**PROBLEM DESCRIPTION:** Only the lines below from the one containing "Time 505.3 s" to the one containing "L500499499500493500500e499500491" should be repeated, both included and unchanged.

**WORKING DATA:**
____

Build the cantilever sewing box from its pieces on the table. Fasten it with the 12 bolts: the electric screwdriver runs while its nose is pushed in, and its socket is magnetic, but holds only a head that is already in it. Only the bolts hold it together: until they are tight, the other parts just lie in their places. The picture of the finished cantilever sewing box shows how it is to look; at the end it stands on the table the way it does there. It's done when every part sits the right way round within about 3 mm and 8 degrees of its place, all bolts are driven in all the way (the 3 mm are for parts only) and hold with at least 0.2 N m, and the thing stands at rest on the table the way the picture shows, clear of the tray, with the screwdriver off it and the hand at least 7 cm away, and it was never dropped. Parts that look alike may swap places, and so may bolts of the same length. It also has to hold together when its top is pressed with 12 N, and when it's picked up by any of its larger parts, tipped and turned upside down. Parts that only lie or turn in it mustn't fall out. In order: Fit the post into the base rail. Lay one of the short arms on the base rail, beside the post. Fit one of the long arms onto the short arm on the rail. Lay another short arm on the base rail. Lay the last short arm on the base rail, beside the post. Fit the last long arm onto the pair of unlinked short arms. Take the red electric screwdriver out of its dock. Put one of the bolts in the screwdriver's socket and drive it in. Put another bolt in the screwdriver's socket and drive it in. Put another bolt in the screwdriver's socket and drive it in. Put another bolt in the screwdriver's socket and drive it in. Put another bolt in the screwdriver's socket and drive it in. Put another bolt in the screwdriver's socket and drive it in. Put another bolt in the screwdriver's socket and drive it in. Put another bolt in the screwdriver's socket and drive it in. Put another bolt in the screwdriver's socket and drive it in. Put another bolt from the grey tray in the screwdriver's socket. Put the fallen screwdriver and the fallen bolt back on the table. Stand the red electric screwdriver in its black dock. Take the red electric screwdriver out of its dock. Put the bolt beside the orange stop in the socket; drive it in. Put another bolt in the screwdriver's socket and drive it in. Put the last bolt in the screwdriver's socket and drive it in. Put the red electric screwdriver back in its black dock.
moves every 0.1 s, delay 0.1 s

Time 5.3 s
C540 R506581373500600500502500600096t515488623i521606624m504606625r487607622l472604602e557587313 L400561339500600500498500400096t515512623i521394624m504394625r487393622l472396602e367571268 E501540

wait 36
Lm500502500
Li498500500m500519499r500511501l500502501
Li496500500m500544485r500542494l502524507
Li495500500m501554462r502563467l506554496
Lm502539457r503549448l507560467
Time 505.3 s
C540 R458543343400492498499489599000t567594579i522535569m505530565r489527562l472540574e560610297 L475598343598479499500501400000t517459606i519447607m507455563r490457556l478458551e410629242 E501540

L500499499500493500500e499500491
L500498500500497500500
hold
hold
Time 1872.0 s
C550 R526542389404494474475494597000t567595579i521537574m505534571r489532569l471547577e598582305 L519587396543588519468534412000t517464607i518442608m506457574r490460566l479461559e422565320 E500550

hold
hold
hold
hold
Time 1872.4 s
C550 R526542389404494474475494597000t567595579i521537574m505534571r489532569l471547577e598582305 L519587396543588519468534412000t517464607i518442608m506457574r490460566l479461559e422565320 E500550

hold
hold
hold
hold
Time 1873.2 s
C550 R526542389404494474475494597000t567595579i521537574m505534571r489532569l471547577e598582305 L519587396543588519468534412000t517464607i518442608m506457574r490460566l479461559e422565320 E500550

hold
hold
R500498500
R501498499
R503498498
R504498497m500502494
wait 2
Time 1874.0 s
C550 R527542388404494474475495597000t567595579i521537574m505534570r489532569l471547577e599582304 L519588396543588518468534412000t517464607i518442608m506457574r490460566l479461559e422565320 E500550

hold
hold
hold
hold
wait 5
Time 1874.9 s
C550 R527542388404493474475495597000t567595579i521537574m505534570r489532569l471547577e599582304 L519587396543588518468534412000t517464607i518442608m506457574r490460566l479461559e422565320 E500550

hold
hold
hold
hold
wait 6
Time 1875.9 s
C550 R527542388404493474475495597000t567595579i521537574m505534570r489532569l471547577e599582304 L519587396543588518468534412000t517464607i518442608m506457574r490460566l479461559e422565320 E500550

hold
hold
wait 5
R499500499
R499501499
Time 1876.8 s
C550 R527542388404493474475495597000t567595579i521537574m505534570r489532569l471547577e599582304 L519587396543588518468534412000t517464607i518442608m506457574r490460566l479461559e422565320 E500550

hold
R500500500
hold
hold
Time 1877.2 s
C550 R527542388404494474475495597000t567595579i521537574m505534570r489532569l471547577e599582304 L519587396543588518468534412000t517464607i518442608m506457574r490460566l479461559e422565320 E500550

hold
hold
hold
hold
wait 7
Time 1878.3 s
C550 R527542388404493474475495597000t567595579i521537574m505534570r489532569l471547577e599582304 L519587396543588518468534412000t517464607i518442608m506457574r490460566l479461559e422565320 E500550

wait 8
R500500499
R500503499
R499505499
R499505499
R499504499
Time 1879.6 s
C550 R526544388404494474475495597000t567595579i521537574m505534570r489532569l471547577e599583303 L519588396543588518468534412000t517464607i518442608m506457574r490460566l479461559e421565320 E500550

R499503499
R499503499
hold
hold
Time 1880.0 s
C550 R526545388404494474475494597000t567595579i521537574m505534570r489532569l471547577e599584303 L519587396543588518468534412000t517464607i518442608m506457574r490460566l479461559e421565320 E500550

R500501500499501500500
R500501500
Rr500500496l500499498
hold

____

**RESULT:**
Time 505.3 s
C540 R458543343400492498499489599000t567594579i522535569m505530565r489527562l472540574e560610297 L475598343598479499500501400000t517459606i519447607m507455563r490457556l478458551e410629242 E501540

L500499499500493500500e499500491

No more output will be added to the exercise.